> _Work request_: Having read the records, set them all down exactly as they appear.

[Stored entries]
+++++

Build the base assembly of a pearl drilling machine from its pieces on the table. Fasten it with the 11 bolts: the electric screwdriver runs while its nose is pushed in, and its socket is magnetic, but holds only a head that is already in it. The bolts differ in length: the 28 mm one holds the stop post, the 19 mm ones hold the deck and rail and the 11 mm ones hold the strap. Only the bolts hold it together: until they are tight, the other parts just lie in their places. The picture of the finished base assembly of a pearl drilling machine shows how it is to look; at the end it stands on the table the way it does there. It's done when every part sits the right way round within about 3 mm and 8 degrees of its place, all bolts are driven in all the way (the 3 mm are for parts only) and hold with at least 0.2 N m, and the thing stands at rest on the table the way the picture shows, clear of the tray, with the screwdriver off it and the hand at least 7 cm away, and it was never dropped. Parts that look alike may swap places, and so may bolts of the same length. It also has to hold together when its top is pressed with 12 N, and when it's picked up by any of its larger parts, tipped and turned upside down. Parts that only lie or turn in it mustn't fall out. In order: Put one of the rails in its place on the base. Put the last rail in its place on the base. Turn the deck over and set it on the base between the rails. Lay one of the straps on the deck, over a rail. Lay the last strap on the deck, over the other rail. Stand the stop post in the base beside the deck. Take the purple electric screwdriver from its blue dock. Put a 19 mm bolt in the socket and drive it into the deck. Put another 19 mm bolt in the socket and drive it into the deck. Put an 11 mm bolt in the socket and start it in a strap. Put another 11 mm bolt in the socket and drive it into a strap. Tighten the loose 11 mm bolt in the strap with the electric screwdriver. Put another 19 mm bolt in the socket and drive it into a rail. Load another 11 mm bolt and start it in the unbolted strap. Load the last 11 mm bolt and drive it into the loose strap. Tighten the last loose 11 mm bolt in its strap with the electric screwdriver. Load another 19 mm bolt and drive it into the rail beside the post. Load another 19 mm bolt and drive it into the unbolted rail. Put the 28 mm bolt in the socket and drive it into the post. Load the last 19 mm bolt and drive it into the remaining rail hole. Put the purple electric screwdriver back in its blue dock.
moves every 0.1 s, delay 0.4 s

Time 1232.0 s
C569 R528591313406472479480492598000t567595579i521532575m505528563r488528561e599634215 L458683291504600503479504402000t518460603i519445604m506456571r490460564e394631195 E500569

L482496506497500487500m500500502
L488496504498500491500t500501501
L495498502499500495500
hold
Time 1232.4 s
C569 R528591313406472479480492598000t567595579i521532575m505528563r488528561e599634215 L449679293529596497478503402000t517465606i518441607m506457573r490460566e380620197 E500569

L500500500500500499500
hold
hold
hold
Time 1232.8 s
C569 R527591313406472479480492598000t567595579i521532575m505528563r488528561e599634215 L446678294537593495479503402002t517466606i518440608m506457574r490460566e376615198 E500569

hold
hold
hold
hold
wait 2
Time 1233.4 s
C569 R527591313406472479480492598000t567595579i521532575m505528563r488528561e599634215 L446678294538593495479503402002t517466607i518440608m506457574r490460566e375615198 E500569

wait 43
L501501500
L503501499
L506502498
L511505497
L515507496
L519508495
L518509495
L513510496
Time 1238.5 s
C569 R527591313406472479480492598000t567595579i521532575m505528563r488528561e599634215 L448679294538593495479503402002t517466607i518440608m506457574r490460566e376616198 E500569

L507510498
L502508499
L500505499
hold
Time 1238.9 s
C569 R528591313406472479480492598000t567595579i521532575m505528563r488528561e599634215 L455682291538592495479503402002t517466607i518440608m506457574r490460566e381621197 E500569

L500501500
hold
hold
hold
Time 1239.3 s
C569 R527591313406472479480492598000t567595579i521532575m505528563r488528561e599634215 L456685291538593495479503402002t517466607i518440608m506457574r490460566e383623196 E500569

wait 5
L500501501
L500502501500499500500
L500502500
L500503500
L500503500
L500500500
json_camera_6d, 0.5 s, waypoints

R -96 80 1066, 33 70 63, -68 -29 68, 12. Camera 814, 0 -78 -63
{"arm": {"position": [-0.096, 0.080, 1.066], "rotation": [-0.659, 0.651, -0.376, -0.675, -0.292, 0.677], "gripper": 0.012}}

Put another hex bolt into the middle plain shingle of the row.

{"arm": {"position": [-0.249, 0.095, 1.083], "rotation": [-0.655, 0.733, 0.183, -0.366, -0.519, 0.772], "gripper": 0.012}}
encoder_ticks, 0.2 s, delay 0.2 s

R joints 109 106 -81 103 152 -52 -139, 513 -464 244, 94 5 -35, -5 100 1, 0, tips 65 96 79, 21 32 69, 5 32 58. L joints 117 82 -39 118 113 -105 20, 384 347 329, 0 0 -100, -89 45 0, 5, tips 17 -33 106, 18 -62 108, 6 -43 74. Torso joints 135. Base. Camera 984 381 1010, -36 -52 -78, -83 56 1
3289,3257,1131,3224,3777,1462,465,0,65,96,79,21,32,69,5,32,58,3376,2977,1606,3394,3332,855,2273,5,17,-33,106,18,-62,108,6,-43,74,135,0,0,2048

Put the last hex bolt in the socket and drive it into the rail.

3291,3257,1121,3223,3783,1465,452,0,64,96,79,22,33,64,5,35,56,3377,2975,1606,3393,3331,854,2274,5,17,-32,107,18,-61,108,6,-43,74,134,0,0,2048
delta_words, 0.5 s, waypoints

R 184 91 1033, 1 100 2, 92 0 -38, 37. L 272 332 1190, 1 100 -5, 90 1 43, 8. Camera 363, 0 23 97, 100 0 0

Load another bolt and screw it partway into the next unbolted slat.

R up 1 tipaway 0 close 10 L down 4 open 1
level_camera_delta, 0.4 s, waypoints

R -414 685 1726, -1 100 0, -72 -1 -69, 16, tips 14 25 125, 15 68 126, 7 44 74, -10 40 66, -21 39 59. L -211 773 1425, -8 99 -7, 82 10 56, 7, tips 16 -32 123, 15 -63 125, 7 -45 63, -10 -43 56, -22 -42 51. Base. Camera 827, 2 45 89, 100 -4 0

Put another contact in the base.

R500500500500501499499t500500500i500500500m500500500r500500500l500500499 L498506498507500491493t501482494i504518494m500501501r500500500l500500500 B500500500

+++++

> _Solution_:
Build the base assembly of a pearl drilling machine from its pieces on the table. Fasten it with the 11 bolts: the electric screwdriver runs while its nose is pushed in, and its socket is magnetic, but holds only a head that is already in it. The bolts differ in length: the 28 mm one holds the stop post, the 19 mm ones hold the deck and rail and the 11 mm ones hold the strap. Only the bolts hold it together: until they are tight, the other parts just lie in their places. The picture of the finished base assembly of a pearl drilling machine shows how it is to look; at the end it stands on the table the way it does there. It's done when every part sits the right way round within about 3 mm and 8 degrees of its place, all bolts are driven in all the way (the 3 mm are for parts only) and hold with at least 0.2 N m, and the thing stands at rest on the table the way the picture shows, clear of the tray, with the screwdriver off it and the hand at least 7 cm away, and it was never dropped. Parts that look alike may swap places, and so may bolts of the same length. It also has to hold together when its top is pressed with 12 N, and when it's picked up by any of its larger parts, tipped and turned upside down. Parts that only lie or turn in it mustn't fall out. In order: Put one of the rails in its place on the base. Put the last rail in its place on the base. Turn the deck over and set it on the base between the rails. Lay one of the straps on the deck, over a rail. Lay the last strap on the deck, over the other rail. Stand the stop post in the base beside the deck. Take the purple electric screwdriver from its blue dock. Put a 19 mm bolt in the socket and drive it into the deck. Put another 19 mm bolt in the socket and drive it into the deck. Put an 11 mm bolt in the socket and start it in a strap. Put another 11 mm bolt in the socket and drive it into a strap. Tighten the loose 11 mm bolt in the strap with the electric screwdriver. Put another 19 mm bolt in the socket and drive it into a rail. Load another 11 mm bolt and start it in the unbolted strap. Load the last 11 mm bolt and drive it into the loose strap. Tighten the last loose 11 mm bolt in its strap with the electric screwdriver. Load another 19 mm bolt and drive it into the rail beside the post. Load another 19 mm bolt and drive it into the unbolted rail. Put the 28 mm bolt in the socket and drive it into the post. Load the last 19 mm bolt and drive it into the remaining rail hole. Put the purple electric screwdriver back in its blue dock.
moves every 0.1 s, delay 0.4 s

Time 1232.0 s
C569 R528591313406472479480492598000t567595579i521532575m505528563r488528561e599634215 L458683291504600503479504402000t518460603i519445604m506456571r490460564e394631195 E500569

L482496506497500487500m500500502
L488496504498500491500t500501501
L495498502499500495500
hold
Time 1232.4 s
C569 R528591313406472479480492598000t567595579i521532575m505528563r488528561e599634215 L449679293529596497478503402000t517465606i518441607m506457573r490460566e380620197 E500569

L500500500500500499500
hold
hold
hold
Time 1232.8 s
C569 R527591313406472479480492598000t567595579i521532575m505528563r488528561e599634215 L446678294537593495479503402002t517466606i518440608m506457574r490460566e376615198 E500569

hold
hold
hold
hold
wait 2
Time 1233.4 s
C569 R527591313406472479480492598000t567595579i521532575m505528563r488528561e599634215 L446678294538593495479503402002t517466607i518440608m506457574r490460566e375615198 E500569

wait 43
L501501500
L503501499
L506502498
L511505497
L515507496
L519508495
L518509495
L513510496
Time 1238.5 s
C569 R527591313406472479480492598000t567595579i521532575m505528563r488528561e599634215 L448679294538593495479503402002t517466607i518440608m506457574r490460566e376616198 E500569

L507510498
L502508499
L500505499
hold
Time 1238.9 s
C569 R528591313406472479480492598000t567595579i521532575m505528563r488528561e599634215 L455682291538592495479503402002t517466607i518440608m506457574r490460566e381621197 E500569

L500501500
hold
hold
hold
Time 1239.3 s
C569 R527591313406472479480492598000t567595579i521532575m505528563r488528561e599634215 L456685291538593495479503402002t517466607i518440608m506457574r490460566e383623196 E500569

wait 5
L500501501
L500502501500499500500
L500502500
L500503500
L500503500
L500500500
json_camera_6d, 0.5 s, waypoints

R -96 80 1066, 33 70 63, -68 -29 68, 12. Camera 814, 0 -78 -63
{"arm": {"position": [-0.096, 0.080, 1.066], "rotation": [-0.659, 0.651, -0.376, -0.675, -0.292, 0.677], "gripper": 0.012}}

Put another hex bolt into the middle plain shingle of the row.

{"arm": {"position": [-0.249, 0.095, 1.083], "rotation": [-0.655, 0.733, 0.183, -0.366, -0.519, 0.772], "gripper": 0.012}}
encoder_ticks, 0.2 s, delay 0.2 s

R joints 109 106 -81 103 152 -52 -139, 513 -464 244, 94 5 -35, -5 100 1, 0, tips 65 96 79, 21 32 69, 5 32 58. L joints 117 82 -39 118 113 -105 20, 384 347 329, 0 0 -100, -89 45 0, 5, tips 17 -33 106, 18 -62 108, 6 -43 74. Torso joints 135. Base. Camera 984 381 1010, -36 -52 -78, -83 56 1
3289,3257,1131,3224,3777,1462,465,0,65,96,79,21,32,69,5,32,58,3376,2977,1606,3394,3332,855,2273,5,17,-33,106,18,-62,108,6,-43,74,135,0,0,2048

Put the last hex bolt in the socket and drive it into the rail.

3291,3257,1121,3223,3783,1465,452,0,64,96,79,22,33,64,5,35,56,3377,2975,1606,3393,3331,854,2274,5,17,-32,107,18,-61,108,6,-43,74,134,0,0,2048
delta_words, 0.5 s, waypoints

R 184 91 1033, 1 100 2, 92 0 -38, 37. L 272 332 1190, 1 100 -5, 90 1 43, 8. Camera 363, 0 23 97, 100 0 0

Load another bolt and screw it partway into the next unbolted slat.

R up 1 tipaway 0 close 10 L down 4 open 1
level_camera_delta, 0.4 s, waypoints

R -414 685 1726, -1 100 0, -72 -1 -69, 16, tips 14 25 125, 15 68 126, 7 44 74, -10 40 66, -21 39 59. L -211 773 1425, -8 99 -7, 82 10 56, 7, tips 16 -32 123, 15 -63 125, 7 -45 63, -10 -43 56, -22 -42 51. Base. Camera 827, 2 45 89, 100 -4 0

Put another contact in the base.

R500500500500501499499t500500500i500500500m500500500r500500500l500500499 L498506498507500491493t501482494i504518494m500501501r500500500l500500500 B500500500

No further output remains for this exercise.